Irfaan Mangera
Mobilising a new generation of leaders

Irfaan Mangera outside the Ahmed Kathrada Foundation in Lenasia, Gauteng © Thom Pierce 2023
Irfaan doesn’t want to talk about change, he wants to see it happen. The biggest motivator for him is to visit communities and see the young people that he has worked with being empowered as activists.
“In a hopeless situation where the country is currently, it’s these pockets of hope that I think really are what we must amplify and find ways to support.”
Irfaan has already had a lifetime of experience as an Actionist. Growing up in Lenasia he started volunteering at the age of 13, distributing food hampers to vulnerable people in the neighbouring township of Thembelihle. At 16 he was elected to the executive of Crescents Cricket Club using it as a vehicle to encourage young people off the streets and unite the diverse community.
In matric, he started to volunteer with the Ahmed Kathrada Foundation. This provided him with the insight, confidence and critical thinking that led him to join the Fees Must Fall protests in his first year at university.
From this point Irfaan joined almost every organisation that he could, leaning into the camaraderie of the community that he had found at university, and the shared passion to create change.
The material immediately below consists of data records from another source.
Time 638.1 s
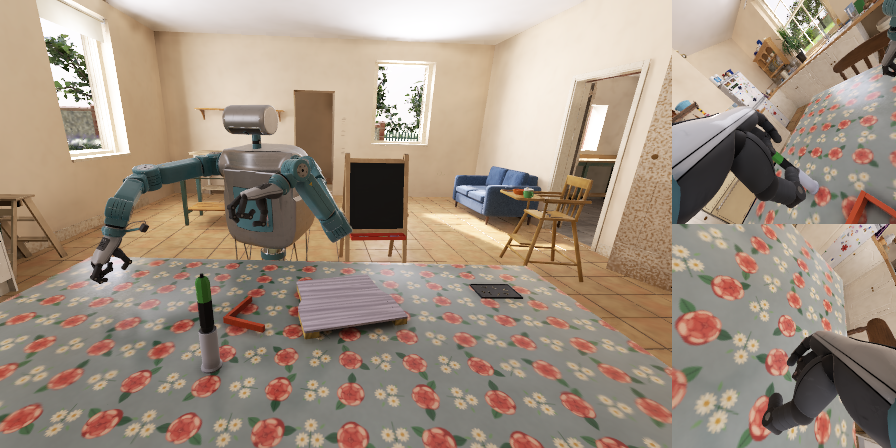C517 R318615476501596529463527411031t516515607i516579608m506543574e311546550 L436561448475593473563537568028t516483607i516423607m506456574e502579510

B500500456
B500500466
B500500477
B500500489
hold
“Had I not had the prior experiences in the community to witness and feel inequality and poverty that was rampant here I don't think I would have made the connection to say ‘I have a duty towards the people of this country to do something about it’ … and you met at university level a bunch of people from all over who felt the same.”
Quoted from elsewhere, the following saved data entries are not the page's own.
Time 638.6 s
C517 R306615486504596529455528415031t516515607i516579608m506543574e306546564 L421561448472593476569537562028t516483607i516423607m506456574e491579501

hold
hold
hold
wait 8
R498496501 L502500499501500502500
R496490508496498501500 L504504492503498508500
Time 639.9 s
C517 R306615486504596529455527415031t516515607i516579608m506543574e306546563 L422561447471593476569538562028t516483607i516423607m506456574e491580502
Irfaan is now the youth activism program manager at the Ahmed Kathrada Foundation.
The program is designed to build organised youth groups in communities, mobilising young people towards actual grassroots impact, and building a network of young people across the country who can engage with each other on what is happening in the country and how it can be solved.
So far they have started 30 clubs in Gauteng in just over 3 years. Young people aged from 12-25 make up the club, whilst those from 25-35 play a mentorship role.
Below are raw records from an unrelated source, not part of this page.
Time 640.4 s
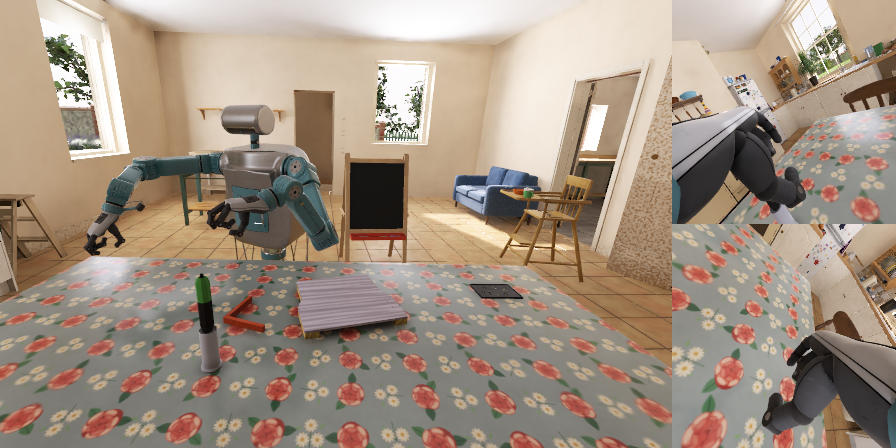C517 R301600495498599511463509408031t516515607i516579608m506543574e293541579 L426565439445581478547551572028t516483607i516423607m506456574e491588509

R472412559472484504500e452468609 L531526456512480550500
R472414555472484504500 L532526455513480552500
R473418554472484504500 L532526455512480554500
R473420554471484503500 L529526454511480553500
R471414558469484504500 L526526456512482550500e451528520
Irfaan works with them to develop core leadership and membership, building democracy into a grassroots program. He then coordinates with the leaders, supporting them in dealing with the issues that they have identified. These have included, but are not limited to, GBV, climate change and sanitation.
The youth program is also involved in building the National Youth Coalition of civil society organisations. A platform for young people to engage and create change at a national level.
“We don’t believe we are speaking on behalf of youth. We want to engage young people and amplify their voices, their struggles and their issues. Which is why the model is about going into a community to support what is there and not dictate what they must be doing.”
At 26 years old Irfaan knows that the youth have the power to create important changes in their own communities, a message that is worth passing on to future generations.